Location
- Rangpur Division Ranirbandar, Chirirbandar Upazila, Dinajpur 5240 Bangladesh 25°46′19″N 88°47′43″E﻿ / ﻿25.771942°N 88.795225°E

Information
- Type: Non-government
- Motto: জ্ঞানই শক্তি (Knowledge is Power)
- Established: 1993; 33 years ago
- Founder: SRS Foundation
- School board: Board of Intermediate and Secondary Education, Dinajpur
- Chairman: Md. Humayun Kabir Mannan Shah
- Principal: Md.
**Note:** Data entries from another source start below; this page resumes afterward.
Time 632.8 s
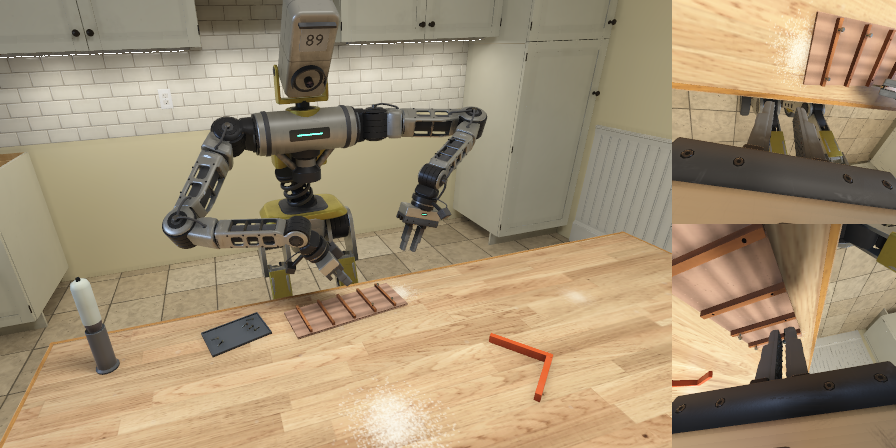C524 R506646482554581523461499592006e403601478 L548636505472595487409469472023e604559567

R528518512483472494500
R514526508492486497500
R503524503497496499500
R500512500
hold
Anisur Rahman
- Teaching staff: 40+
- Grades: SSC, HSC
- Gender: Male, Female
- Enrollment: 2000+
- EIIN: 134338
- School Code: 1250
- College Code: 7258
- Website: sunlightschool.edu.bd

= Sunlight School and College =

Sunlight School and College is a private educational institution located in Ranirbandar, Chirirbandar Upazila, Dinajpur District, Rangpur Division, Bangladesh.

It was established in 1993 by the SRS Foundation and is one of the leading private educational institutions in North Bengal.

The institution is maintaining the quality of education by regularly conducting its educational programs and recruiting teachers and staff.